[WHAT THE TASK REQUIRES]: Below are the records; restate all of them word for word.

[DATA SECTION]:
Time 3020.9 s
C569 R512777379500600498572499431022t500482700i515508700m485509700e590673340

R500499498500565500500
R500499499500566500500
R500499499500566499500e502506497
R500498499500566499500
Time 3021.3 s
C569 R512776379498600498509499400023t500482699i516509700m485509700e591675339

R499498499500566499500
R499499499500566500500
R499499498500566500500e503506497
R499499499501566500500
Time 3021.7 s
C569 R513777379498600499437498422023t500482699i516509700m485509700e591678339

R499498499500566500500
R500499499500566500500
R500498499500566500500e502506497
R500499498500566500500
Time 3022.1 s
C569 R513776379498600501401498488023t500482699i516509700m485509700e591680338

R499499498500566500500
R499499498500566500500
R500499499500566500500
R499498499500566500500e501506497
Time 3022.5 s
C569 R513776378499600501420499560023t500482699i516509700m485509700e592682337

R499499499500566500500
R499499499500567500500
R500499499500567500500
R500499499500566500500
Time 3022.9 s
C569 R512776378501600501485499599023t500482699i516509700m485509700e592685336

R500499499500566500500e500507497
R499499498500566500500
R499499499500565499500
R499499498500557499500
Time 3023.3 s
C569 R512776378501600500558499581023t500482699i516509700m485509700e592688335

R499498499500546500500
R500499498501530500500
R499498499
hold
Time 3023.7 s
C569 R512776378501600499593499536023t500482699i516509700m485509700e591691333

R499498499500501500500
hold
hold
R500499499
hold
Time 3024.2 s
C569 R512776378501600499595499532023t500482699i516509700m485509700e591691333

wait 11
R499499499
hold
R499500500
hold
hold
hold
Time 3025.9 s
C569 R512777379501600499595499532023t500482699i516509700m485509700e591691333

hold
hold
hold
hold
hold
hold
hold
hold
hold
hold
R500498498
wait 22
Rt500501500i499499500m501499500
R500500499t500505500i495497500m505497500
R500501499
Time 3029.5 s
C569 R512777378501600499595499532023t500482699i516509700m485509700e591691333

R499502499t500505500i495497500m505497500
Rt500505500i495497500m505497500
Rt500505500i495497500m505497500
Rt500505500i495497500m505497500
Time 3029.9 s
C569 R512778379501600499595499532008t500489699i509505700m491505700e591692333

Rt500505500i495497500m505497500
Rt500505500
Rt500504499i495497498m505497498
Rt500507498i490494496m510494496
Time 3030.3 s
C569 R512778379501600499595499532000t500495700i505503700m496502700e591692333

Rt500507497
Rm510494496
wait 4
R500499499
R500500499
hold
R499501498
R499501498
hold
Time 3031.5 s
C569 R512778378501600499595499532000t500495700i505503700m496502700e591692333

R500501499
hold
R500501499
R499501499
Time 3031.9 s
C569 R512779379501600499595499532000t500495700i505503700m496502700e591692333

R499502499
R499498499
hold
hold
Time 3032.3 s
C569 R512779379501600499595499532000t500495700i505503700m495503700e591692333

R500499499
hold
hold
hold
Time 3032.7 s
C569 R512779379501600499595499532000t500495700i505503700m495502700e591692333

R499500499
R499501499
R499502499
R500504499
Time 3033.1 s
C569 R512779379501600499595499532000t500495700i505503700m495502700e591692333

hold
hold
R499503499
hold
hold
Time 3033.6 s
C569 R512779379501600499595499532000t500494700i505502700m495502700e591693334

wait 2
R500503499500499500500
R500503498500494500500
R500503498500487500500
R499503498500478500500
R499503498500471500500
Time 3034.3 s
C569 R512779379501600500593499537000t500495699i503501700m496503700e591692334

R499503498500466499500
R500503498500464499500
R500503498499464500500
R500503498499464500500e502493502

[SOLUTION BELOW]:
Time 3020.9 s
C569 R512777379500600498572499431022t500482700i515508700m485509700e590673340

R500499498500565500500
R500499499500566500500
R500499499500566499500e502506497
R500498499500566499500
Time 3021.3 s
C569 R512776379498600498509499400023t500482699i516509700m485509700e591675339

R499498499500566499500
R499499499500566500500
R499499498500566500500e503506497
R499499499501566500500
Time 3021.7 s
C569 R513777379498600499437498422023t500482699i516509700m485509700e591678339

R499498499500566500500
R500499499500566500500
R500498499500566500500e502506497
R500499498500566500500
Time 3022.1 s
C569 R513776379498600501401498488023t500482699i516509700m485509700e591680338

R499499498500566500500
R499499498500566500500
R500499499500566500500
R499498499500566500500e501506497
Time 3022.5 s
C569 R513776378499600501420499560023t500482699i516509700m485509700e592682337

R499499499500566500500
R499499499500567500500
R500499499500567500500
R500499499500566500500
Time 3022.9 s
C569 R512776378501600501485499599023t500482699i516509700m485509700e592685336

R500499499500566500500e500507497
R499499498500566500500
R499499499500565499500
R499499498500557499500
Time 3023.3 s
C569 R512776378501600500558499581023t500482699i516509700m485509700e592688335

R499498499500546500500
R500499498501530500500
R499498499
hold
Time 3023.7 s
C569 R512776378501600499593499536023t500482699i516509700m485509700e591691333

R499498499500501500500
hold
hold
R500499499
hold
Time 3024.2 s
C569 R512776378501600499595499532023t500482699i516509700m485509700e591691333

wait 11
R499499499
hold
R499500500
hold
hold
hold
Time 3025.9 s
C569 R512777379501600499595499532023t500482699i516509700m485509700e591691333

hold
hold
hold
hold
hold
hold
hold
hold
hold
hold
R500498498
wait 22
Rt500501500i499499500m501499500
R500500499t500505500i495497500m505497500
R500501499
Time 3029.5 s
C569 R512777378501600499595499532023t500482699i516509700m485509700e591691333

R499502499t500505500i495497500m505497500
Rt500505500i495497500m505497500
Rt500505500i495497500m505497500
Rt500505500i495497500m505497500
Time 3029.9 s
C569 R512778379501600499595499532008t500489699i509505700m491505700e591692333

Rt500505500i495497500m505497500
Rt500505500
Rt500504499i495497498m505497498
Rt500507498i490494496m510494496
Time 3030.3 s
C569 R512778379501600499595499532000t500495700i505503700m496502700e591692333

Rt500507497
Rm510494496
wait 4
R500499499
R500500499
hold
R499501498
R499501498
hold
Time 3031.5 s
C569 R512778378501600499595499532000t500495700i505503700m496502700e591692333

R500501499
hold
R500501499
R499501499
Time 3031.9 s
C569 R512779379501600499595499532000t500495700i505503700m496502700e591692333

R499502499
R499498499
hold
hold
Time 3032.3 s
C569 R512779379501600499595499532000t500495700i505503700m495503700e591692333

R500499499
hold
hold
hold
Time 3032.7 s
C569 R512779379501600499595499532000t500495700i505503700m495502700e591692333

R499500499
R499501499
R499502499
R500504499
Time 3033.1 s
C569 R512779379501600499595499532000t500495700i505503700m495502700e591692333

hold
hold
R499503499
hold
hold
Time 3033.6 s
C569 R512779379501600499595499532000t500494700i505502700m495502700e591693334

wait 2
R500503499500499500500
R500503498500494500500
R500503498500487500500
R499503498500478500500
R499503498500471500500
Time 3034.3 s
C569 R512779379501600500593499537000t500495699i503501700m496503700e591692334

R499503498500466499500
R500503498500464499500
R500503498499464500500
R500503498499464500500e502493502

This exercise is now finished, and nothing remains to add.